Coca-Cola vs. PepsiCo: Scale vs. Stability in Revenue

Source The Motley Fool

Key Points

  • PepsiCo consistently generates higher absolute revenue over the tracked periods, though Coca-Cola demonstrates far less quarter-over-quarter fluctuation in its reporting.

  • Coca-Cola maintains a steady revenue baseline without major spikes, while PepsiCo experiences sharp seasonal quarter-over-quarter gains followed by substantial sequential declines.

  • Investors should monitor whether the revenue gap between the two companies continues to widen during peak seasons or naturally narrows as seasonal effects subside.

  • 10 stocks we like better than Coca-Cola ›

These beverage competitors show noticeably different revenue profiles. Coca-Cola (NYSE:KO) has historically been the more consistent performer in terms of revenue. Its stock has also significantly outperformed PepsiCo (NASDAQ:PEP) over the past two years.

Coca-Cola: Steady Revenue Consistency

Coca-Cola primarily manufactures, markets, and sells a wide variety of nonalcoholic beverages, concentrates, and syrups to distributors and retailers worldwide. It generated $49 billion in trailing-12-month revenue.
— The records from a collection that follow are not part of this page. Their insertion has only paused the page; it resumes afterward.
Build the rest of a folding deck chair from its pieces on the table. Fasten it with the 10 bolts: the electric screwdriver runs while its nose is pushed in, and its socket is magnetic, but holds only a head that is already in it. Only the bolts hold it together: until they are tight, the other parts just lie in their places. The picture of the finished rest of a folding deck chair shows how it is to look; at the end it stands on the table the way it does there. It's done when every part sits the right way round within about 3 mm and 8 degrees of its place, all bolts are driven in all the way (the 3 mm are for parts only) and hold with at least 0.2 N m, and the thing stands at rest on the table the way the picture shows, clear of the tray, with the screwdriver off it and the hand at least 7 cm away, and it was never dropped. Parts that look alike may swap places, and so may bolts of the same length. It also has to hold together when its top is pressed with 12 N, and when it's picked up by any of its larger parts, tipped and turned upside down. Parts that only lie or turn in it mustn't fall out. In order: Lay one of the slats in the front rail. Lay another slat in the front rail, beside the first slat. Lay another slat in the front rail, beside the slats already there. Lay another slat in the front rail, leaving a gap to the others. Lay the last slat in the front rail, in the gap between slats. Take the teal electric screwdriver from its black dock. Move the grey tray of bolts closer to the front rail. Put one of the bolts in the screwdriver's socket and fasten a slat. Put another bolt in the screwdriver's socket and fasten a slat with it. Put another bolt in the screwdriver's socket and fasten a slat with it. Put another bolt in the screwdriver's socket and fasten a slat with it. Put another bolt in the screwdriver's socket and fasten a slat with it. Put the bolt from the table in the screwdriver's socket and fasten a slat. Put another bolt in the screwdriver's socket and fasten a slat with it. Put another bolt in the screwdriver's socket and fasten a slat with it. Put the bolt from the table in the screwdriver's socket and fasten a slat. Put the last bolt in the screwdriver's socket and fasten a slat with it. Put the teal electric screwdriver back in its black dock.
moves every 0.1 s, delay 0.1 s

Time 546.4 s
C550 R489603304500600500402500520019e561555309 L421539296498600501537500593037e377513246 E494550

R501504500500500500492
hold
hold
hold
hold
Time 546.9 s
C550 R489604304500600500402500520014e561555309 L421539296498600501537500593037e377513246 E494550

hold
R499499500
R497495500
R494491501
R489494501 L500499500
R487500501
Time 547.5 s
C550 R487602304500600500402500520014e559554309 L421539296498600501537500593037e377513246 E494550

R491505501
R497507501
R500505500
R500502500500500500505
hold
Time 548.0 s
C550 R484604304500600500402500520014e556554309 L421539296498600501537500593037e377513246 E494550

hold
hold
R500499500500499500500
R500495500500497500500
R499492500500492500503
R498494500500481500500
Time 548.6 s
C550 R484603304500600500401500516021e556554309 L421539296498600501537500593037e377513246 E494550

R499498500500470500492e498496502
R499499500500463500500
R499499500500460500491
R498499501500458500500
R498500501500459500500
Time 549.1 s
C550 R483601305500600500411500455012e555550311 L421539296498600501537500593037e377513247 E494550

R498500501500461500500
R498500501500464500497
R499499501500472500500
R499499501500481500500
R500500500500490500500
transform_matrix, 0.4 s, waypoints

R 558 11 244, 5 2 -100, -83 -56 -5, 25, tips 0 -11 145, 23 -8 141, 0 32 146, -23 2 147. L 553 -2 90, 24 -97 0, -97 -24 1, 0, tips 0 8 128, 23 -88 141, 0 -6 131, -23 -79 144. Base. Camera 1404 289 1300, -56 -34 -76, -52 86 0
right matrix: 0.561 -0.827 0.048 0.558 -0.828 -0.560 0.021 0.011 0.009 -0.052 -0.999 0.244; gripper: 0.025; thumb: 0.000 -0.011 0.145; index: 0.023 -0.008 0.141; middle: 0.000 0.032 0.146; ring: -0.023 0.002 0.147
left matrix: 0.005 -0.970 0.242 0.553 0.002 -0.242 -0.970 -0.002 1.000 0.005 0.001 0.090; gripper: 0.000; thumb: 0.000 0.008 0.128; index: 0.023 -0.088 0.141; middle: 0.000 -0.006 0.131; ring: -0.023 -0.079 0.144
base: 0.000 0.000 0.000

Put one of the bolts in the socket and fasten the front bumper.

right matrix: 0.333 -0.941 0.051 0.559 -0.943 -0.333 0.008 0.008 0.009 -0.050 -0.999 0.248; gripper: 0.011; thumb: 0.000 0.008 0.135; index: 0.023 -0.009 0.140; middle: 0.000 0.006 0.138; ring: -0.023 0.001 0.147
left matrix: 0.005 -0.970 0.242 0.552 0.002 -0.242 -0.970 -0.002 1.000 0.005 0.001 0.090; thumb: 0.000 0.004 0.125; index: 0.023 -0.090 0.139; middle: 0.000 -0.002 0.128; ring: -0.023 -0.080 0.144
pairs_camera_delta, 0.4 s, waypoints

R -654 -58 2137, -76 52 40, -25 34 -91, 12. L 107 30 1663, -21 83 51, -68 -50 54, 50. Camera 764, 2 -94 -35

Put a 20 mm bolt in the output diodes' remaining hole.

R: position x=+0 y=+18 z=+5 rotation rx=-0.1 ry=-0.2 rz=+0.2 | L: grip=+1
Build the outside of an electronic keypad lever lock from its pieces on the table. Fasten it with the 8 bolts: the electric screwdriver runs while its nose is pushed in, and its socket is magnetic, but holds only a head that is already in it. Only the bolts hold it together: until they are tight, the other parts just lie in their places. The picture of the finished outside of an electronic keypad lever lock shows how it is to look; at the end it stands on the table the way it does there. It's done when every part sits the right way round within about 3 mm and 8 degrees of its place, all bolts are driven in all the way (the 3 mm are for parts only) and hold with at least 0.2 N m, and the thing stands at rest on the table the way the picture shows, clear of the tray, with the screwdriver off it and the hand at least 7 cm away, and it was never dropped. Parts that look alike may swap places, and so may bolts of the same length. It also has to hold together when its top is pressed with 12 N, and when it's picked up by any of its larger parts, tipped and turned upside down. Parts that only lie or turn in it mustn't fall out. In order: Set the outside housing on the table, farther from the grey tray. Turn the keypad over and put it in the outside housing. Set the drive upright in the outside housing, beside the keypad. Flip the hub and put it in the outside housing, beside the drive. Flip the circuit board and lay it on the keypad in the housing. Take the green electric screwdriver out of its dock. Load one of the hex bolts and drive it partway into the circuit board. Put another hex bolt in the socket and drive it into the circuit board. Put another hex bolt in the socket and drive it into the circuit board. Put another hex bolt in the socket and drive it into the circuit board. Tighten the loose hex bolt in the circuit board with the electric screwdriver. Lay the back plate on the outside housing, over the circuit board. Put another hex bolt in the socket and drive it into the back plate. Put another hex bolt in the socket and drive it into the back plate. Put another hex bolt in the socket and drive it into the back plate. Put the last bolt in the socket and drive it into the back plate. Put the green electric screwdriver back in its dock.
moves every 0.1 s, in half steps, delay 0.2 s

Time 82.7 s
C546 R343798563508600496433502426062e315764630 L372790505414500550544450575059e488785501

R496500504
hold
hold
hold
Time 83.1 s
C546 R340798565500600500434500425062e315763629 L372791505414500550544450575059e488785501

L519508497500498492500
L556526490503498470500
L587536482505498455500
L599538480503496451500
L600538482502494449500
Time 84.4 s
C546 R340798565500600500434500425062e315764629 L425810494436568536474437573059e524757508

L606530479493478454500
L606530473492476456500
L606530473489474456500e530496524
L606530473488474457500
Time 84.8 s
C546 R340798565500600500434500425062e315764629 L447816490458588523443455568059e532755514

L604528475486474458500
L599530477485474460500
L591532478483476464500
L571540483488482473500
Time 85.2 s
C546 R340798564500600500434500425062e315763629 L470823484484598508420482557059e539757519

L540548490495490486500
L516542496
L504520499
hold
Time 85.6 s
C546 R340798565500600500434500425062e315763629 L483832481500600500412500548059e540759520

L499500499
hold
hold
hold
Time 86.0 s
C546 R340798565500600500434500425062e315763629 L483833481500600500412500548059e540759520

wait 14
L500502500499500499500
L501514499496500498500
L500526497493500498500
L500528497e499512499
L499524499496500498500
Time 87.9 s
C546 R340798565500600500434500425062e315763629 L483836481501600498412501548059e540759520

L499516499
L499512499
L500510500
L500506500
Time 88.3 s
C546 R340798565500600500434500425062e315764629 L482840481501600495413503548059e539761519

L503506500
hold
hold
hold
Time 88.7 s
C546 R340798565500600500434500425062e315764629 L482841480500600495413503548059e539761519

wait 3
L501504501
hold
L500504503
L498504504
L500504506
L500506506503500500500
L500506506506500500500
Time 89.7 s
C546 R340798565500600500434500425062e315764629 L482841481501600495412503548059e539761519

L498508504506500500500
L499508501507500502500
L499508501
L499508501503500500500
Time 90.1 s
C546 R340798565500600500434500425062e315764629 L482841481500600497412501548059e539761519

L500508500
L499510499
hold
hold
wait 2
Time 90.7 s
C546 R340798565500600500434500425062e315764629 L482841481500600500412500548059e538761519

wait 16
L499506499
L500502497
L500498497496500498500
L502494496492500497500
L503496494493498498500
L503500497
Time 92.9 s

It recently appointed Henrique Braun as its new chief executive officer and expanded its global marketing agreements in spring 2026. The company reported a net income margin of approximately 32% for the quarter ended April 3, 2026.

PepsiCo: Higher Volume and Volatility

PepsiCo manufactures and distributes a diverse portfolio of beverages and convenient foods through wholesale networks, direct-store-delivery systems, and e-commerce channels globally. It generated $95 billion in trailing-12-month revenue.

It recently implemented a workforce restructuring plan that involved hundreds of layoffs. In the recent quarter, the company reported a 12% net income margin.

Why Revenue Matters for Retail Investors

Revenue is the most fundamental measure of a company’s performance. Changes over time can tell investors about the strength of its competitive positioning relative to competitors, as well as its ability to expand its operations and gain market share.

Coca-Cola vs PepsiCo Revenue chart

Image source: The Motley Fool.

Quarterly Revenue for Coca-Cola and PepsiCo

Quarter (Period End)Coca-Cola RevenuePepsiCo Revenue
Q2 2024$12.4 billion (period ended June 2024)$22.5 billion (period ended June 2024)
Q3 2024$11.9 billion (period ended Sept. 2024)$23.3 billion (period ended Sept. 2024)
Q4 2024$11.5 billion (period ended Dec. 2024)$27.8 billion (period ended Dec. 2024)
Q1 2025$11.1 billion (period ended March 2025)$17.9 billion (period ended March 2025)
Q2 2025$12.5 billion (period ended June 2025)$22.7 billion (period ended June 2025)
Q3 2025$12.5 billion (period ended Sept. 2025)$23.9 billion (period ended Sept. 2025)
Q4 2025$11.8 billion (period ended Dec. 2025)$29.3 billion (period ended Dec. 2025)
Q1 2026$12.5 billion (period ended April 2026)$19.4 billion (period ended March 2026)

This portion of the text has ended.